The downward-protruding portions 677 are electrically shorted to an upper portion
of the semiconductor substrate 9, which can be the conductive doped semiconductor
well 610. In one embodiment, the lower metal interconnect structures 780 can include
the scribe region metal interconnect structures 800 that are electrically shorted
to portions of the semiconductor substrate 9 (e.g., to the conductive doped semiconductor
well 610, if present) and are formed in the scribe regions 3000. In this case, the
downward-protruding portions 677 of the metallic material layer 6 can be formed directly
on top surfaces of the scribe region metal interconnect structures 800.
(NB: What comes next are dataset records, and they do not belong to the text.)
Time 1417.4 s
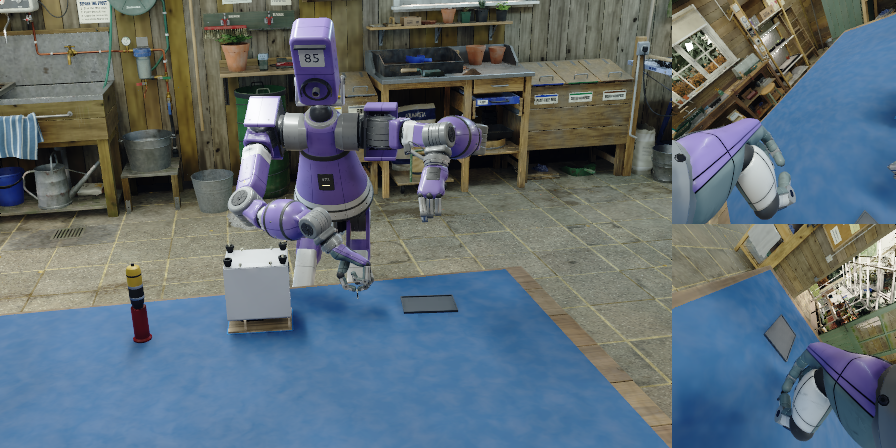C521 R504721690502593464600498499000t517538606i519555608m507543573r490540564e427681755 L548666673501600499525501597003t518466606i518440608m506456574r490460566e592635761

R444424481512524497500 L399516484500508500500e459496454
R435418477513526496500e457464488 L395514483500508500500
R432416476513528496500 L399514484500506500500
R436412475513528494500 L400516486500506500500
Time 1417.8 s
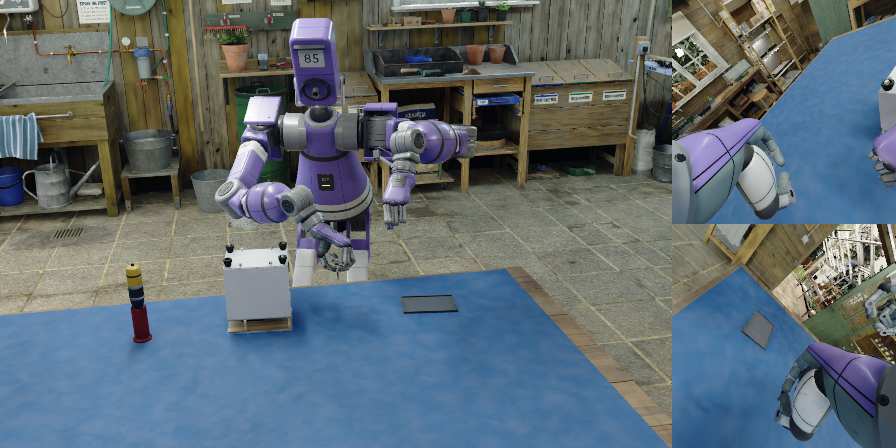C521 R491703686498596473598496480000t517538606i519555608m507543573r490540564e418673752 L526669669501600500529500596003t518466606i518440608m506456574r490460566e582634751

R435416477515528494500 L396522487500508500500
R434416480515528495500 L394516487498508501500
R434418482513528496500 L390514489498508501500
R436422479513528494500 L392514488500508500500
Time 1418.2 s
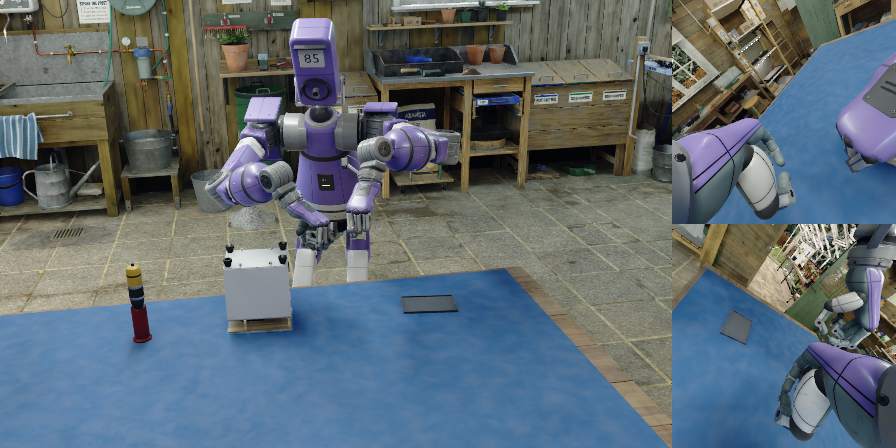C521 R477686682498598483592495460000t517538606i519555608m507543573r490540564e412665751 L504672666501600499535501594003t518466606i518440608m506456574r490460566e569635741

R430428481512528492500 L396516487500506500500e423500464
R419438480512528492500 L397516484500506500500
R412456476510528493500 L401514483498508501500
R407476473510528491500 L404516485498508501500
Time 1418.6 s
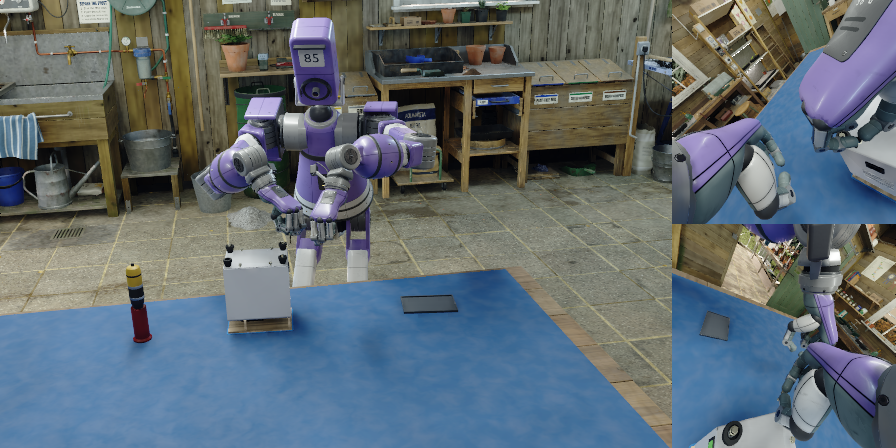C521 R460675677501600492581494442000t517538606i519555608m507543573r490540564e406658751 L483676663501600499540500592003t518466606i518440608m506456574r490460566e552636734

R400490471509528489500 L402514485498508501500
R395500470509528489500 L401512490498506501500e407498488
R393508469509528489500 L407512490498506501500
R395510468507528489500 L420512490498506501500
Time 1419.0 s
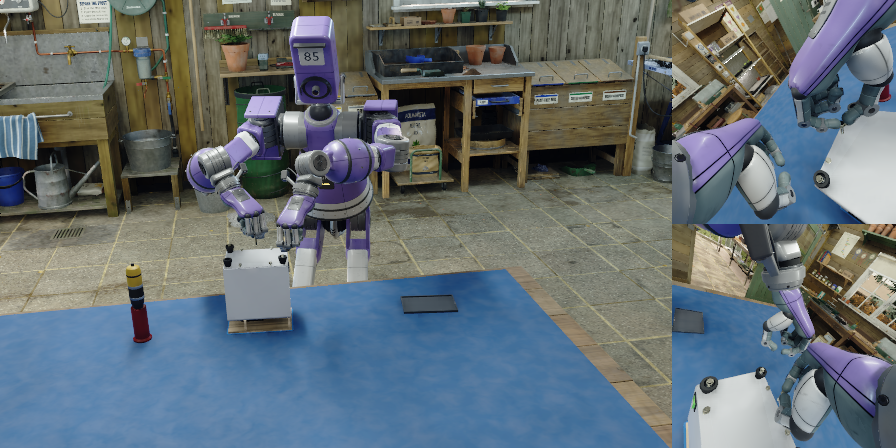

[0034] Subsequently, an additional conductive material layer such as a doped semiconductor
layer 10 can be formed over a planar surface (i.e., a flat top surface) of the metallic
material layer 6. In an alternative embodiment in which the metallic material layer
6 is not employed, the doped semiconductor layer 10 can be deposited with downward-protruding
portions 677 that fill the via cavities underneath. The doped semiconductor layer
10 includes a semiconductor material, which can include at least one elemental semiconductor
material, at least one III-V compound semiconductor material, at least one II-VI compound
semiconductor material, at least one organic semiconductor material, and/or other
semiconductor materials known in the art. In one embodiment, the doped semiconductor
layer 10 can include a polycrystalline semiconductor material (such as polysilicon),
or an amorphous semiconductor material (such as amorphous silicon) that is converted
into a polycrystalline semiconductor material in a subsequent processing step (such
as an anneal step). The doped semiconductor layer 10 can be formed as a blanket material
layer without any opening therein. In one embodiment, the doped semiconductor layer
10 or portions thereof can be doped with electrical dopants, which may be p-type dopants
or n-type dopants. The conductivity type of the dopants in the doped semiconductor
layer 10 is herein referred to as a first conductivity type. The thickness of the
doped semiconductor layer 10 can be in a range from 30 nm to 600 nm, although lesser
and greater thicknesses can also be employed. The stack of the metallic material layer
6 and the doped semiconductor layer 10 constitutes a buried source line (6, 10), which
reduces the on-state resistance of the vertical field effect transistors that include
vertical semiconductor channels within memory stack structures to be subsequently
formed.
[0035] Optionally, the doped semiconductor layer 10 and the metallic material layer 6 can
be patterned in the chip regions 2000. The doped semiconductor layer 10 and the metallic
material layer 6 may, or may not, be patterned in the scribe regions 3000. In one
embodiment shown in FIG. 3A, the stack of the doped semiconductor layer 10 and the
metallic material layer 6 can be patterned in the chip regions 2000 such that the
stack remains in the memory array regions 100 of each chip region 2000, and is removed
from contact via regions 200 of each chip region 2000 in which contact via structures
to electrically conductive layers and through-memory-level via structures are subsequently
formed.
[0036] In one embodiment, a bridge 10A including a layer stack of the metallic material
layer 6 and the doped semiconductor layer 10 can be provided in each scribe region
3000 between a neighboring pair of chip regions 2000 such that the bridge 10A connects
two layers stacks of the metallic material layer 6 and the doped semiconductor layer
10 located within a respective memory array region of the chip regions 2000 as illustrated
in FIG. 3D. In this case, the downward protruding portions 677 of the metallic material
layer 6 can be located within the areas of the bridges. Alternatively, the entire
area of each scribe region 3000 may be covered with the layer stack of the metallic
material layer 6 and the doped semiconductor layer 10. All of the downward protruding
portions 677 of the metallic material layer 6 are within a respective scribe region
3000.
[0037] Referring to FIGS. 3E and 3F, an configuration for the exemplary structure according
to the invention is illustrated, which is derived from the exemplary structure of
FIGS. 3A - 3C by not forming the scribe region metal interconnect structures 800.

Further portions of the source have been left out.